ダンボール何百箱分にもなるなら、ちまちまとCFS(乗り合いターミナル)で他社の荷物とパズルをする必要はありません。 空っぽの巨大なコンテナを自社の工場まで引っ張ってきてもらい、自分たちで荷物を詰め込み(バンニング)、扉を閉めてガチャン!と頑丈な鍵(シール)をかけます。
世界を巡る鉄の箱「2大サイズ」 FCLで貸し切るコンテナには、世界共通の2つのサイズがあります。
- 20フィートコンテナ(長さ約6m):
一般的なワンルームマンションくらいの広さ。
お米や機械部品など、「小さくて重いもの」を運ぶのによく使われます。 - 40フィートコンテナ(長さ約12m):
20フィートの倍の長さを持つ超巨大な箱。
アパレルやトイレットペーパーなど、「軽くてかさばるもの」を大量に運ぶのが得意です。

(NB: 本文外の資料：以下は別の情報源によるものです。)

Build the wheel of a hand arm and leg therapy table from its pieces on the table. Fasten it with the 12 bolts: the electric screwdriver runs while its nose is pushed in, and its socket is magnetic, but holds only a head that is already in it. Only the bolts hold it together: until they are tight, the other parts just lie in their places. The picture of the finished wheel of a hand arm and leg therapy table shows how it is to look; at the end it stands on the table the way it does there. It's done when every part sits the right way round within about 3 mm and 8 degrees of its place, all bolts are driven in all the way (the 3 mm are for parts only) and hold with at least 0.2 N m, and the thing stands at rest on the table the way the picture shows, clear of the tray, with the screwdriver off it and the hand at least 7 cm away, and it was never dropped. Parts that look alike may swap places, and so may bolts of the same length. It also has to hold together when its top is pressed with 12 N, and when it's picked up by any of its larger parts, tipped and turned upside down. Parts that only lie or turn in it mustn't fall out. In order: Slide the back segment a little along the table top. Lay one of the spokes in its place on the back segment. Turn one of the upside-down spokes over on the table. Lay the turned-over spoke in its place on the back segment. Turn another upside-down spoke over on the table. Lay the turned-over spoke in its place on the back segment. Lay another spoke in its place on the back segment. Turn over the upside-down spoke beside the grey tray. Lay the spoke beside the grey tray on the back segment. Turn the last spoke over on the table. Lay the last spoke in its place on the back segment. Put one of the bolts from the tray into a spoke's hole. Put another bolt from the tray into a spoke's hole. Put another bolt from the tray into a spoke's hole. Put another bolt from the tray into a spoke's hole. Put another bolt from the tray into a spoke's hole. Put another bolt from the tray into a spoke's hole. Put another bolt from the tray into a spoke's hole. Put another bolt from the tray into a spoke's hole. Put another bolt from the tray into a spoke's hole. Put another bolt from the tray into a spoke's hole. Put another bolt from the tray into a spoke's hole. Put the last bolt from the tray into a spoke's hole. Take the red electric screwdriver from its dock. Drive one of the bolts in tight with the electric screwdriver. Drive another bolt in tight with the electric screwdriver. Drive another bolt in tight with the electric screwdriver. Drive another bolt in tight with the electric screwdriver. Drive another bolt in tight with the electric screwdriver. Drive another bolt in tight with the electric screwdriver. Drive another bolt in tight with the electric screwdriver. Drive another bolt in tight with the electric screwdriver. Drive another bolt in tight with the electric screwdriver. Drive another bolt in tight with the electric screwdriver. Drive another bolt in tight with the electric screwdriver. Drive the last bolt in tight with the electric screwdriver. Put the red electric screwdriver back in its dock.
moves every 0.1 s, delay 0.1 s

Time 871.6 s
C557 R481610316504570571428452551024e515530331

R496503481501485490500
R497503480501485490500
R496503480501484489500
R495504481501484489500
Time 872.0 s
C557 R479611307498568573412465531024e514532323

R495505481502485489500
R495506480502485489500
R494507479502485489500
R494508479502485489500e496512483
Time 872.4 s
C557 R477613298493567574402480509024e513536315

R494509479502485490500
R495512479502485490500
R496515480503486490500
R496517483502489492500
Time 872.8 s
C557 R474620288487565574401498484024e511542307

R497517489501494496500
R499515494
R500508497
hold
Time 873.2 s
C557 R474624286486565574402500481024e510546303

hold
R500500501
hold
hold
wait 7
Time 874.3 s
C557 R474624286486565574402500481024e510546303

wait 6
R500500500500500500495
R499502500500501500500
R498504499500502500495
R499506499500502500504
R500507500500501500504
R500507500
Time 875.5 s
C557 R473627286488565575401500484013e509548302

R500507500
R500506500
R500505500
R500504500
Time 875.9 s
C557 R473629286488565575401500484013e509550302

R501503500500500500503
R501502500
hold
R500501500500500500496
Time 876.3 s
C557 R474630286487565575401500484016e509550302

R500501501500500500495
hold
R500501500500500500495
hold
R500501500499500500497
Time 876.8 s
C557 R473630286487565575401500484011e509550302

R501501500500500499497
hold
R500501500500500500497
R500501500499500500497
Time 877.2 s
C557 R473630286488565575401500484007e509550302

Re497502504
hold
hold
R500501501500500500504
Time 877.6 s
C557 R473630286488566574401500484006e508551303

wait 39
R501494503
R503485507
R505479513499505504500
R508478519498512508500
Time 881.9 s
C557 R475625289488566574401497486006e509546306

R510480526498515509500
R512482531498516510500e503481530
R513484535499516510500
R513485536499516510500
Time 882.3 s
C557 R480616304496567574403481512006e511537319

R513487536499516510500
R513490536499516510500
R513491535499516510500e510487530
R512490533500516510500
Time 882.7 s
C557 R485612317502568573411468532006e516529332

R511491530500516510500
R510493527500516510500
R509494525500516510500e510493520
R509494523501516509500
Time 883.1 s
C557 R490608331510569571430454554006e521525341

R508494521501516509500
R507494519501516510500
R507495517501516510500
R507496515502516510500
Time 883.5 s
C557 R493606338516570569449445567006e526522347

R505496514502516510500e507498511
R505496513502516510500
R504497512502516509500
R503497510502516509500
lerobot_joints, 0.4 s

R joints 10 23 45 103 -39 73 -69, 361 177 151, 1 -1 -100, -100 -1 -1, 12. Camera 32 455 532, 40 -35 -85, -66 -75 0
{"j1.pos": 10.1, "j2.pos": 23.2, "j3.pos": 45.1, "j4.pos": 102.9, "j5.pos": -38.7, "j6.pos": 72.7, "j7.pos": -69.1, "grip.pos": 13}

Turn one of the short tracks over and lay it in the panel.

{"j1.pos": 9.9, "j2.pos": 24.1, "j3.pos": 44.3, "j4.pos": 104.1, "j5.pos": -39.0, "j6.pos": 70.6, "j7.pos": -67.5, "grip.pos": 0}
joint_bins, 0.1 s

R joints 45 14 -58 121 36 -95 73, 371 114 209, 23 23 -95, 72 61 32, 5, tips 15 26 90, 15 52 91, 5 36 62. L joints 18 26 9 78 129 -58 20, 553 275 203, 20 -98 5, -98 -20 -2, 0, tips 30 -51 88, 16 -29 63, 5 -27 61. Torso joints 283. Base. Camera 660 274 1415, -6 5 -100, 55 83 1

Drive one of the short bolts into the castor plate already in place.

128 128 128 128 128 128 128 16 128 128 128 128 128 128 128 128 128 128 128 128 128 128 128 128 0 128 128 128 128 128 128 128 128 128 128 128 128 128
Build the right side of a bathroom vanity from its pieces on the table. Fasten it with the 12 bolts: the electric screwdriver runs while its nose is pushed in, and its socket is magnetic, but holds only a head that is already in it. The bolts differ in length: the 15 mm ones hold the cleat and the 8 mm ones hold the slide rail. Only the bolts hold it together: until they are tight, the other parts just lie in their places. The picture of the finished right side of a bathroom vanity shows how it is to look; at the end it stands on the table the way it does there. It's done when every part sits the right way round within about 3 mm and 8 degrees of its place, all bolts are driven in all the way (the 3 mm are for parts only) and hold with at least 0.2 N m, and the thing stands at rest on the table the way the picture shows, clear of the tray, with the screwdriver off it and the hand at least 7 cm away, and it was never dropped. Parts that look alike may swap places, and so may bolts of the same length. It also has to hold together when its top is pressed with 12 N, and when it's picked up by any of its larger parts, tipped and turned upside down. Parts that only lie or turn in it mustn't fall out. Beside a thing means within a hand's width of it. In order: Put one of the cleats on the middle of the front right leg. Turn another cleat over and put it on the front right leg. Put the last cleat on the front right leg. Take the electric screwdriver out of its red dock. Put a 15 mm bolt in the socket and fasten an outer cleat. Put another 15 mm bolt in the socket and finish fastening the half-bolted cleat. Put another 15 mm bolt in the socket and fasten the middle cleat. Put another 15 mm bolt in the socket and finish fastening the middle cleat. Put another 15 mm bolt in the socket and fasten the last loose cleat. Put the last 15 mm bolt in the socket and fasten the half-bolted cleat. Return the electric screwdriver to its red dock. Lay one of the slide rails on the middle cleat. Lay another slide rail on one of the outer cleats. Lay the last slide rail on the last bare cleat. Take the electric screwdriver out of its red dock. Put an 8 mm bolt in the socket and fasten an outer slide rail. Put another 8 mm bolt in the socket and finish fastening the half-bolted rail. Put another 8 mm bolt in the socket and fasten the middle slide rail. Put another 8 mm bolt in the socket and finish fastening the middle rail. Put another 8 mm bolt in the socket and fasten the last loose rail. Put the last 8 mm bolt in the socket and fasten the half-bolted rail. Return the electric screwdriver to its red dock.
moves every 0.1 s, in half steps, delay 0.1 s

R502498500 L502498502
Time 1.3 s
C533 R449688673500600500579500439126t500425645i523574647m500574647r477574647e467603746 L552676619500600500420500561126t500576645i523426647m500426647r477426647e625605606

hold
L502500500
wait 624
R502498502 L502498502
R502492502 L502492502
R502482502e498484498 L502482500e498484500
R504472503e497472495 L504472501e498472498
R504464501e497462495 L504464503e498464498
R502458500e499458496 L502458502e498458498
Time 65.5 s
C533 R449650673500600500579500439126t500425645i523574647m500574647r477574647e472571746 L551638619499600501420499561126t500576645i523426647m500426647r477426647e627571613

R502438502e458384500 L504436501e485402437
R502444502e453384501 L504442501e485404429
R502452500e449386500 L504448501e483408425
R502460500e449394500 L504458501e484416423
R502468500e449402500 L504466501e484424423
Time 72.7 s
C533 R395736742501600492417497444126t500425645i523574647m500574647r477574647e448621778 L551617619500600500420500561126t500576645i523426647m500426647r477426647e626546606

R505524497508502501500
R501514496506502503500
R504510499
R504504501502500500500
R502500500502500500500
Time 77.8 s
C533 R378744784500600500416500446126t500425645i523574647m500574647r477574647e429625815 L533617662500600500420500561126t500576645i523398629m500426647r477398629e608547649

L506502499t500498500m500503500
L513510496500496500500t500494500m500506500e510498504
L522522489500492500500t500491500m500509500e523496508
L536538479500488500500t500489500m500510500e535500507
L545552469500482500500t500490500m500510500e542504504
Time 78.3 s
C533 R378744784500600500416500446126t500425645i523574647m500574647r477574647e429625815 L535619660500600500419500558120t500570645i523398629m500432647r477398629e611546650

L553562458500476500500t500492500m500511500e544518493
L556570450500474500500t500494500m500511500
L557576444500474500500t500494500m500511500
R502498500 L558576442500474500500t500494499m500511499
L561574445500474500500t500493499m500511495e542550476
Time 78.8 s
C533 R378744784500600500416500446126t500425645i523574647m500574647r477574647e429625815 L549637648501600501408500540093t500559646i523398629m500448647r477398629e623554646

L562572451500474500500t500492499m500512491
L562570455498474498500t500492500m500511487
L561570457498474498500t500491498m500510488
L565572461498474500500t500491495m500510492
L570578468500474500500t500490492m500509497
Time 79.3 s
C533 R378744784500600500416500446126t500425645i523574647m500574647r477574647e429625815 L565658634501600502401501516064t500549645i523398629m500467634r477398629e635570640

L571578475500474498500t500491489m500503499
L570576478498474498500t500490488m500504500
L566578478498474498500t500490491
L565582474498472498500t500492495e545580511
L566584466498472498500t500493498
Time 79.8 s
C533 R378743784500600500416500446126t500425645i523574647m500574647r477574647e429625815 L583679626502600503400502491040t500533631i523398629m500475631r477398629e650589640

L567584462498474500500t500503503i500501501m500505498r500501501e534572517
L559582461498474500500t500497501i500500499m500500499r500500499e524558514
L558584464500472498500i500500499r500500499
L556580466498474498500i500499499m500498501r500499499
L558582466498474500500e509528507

工場で鍵をかけられたFCLコンテナは、そのまま「CY(コンテナヤード)」へ直行し、クレーンで船に積まれます。
海外のお客さんの工場に到着して鍵を切るまで、途中で誰の手にも触れられることはありません。
【なぜ重要なの? / メリット・注意点】
ある程度の物量があるなら、FCL一択と言っていいほど圧倒的なメリットがあります。
メリット
- 最強のスピードと安全性:
CFS(荷捌き場)を経由しないため、無駄な待ち時間がなく最速で海外へ届きます。
また、途中で他人の荷物とぶつかったり、誰かに箱を開けられたりする心配がないため、破損や盗難のリスクが極めて低いです(セキュリティ最強)。 - 単価が安い:
コンテナ1本を満杯(パンパン)にできれば、1個あたりの輸送コストはLCL(混載)よりも圧倒的に安くなります。
注意点(現場のリアル)
- 「空気」を運んでも料金は同じ:
コンテナを1本丸ごと借りる契約なので、中身が半分しか入っていなくても、スッカスカでも、「コンテナ1本分の運賃」を丸々請求されます。積載率をいかに上げるかが腕の見せ所です。 - 自力で積み込むハード労働(バンニング):
LCLと違い、CFSのプロの作業員は手伝ってくれません。自社の工場で、灼熱(あるいは極寒)の鉄の箱の中に、フォークリフトや手作業で隙間なく荷物を詰め込む過酷な作業を、自社(または委託した国内の運送会社)でやり切らなければなりません。
【まとめ】
- FCLは、コンテナ1本を自社だけで丸ごと貸し切る「フルコンテナ便」のこと。
- 20フィートと40フィートという世界共通サイズの鉄の箱を使う。
- 工場から目的地まで誰も開けないためスピードと安全性が最強だが、コンテナに荷物を詰め込む作業(バンニング)は自分たちで行う必要がある。